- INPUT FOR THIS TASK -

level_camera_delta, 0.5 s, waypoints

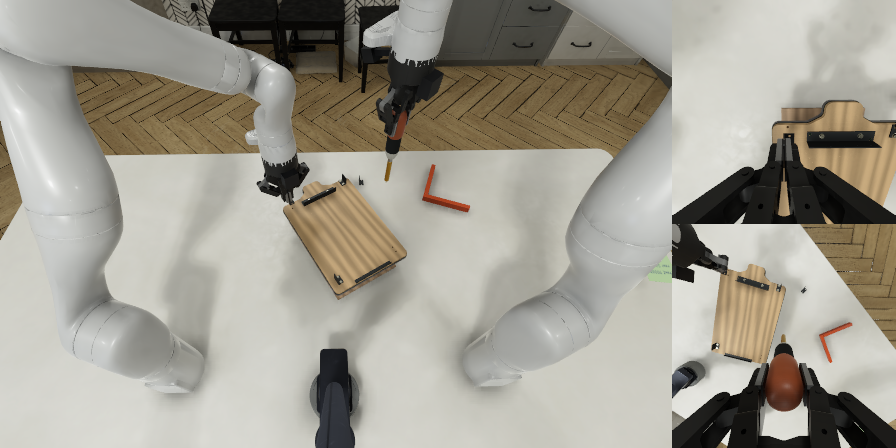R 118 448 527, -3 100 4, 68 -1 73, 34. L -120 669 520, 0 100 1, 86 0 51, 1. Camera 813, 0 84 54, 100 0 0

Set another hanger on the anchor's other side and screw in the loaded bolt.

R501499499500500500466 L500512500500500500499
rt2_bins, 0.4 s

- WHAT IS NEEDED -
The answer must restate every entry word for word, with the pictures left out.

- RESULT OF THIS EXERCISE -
level_camera_delta, 0.5 s, waypoints

R 118 448 527, -3 100 4, 68 -1 73, 34. L -120 669 520, 0 100 1, 86 0 51, 1. Camera 813, 0 84 54, 100 0 0

Set another hanger on the anchor's other side and screw in the loaded bolt.

R501499499500500500466 L500512500500500500499
rt2_bins, 0.4 s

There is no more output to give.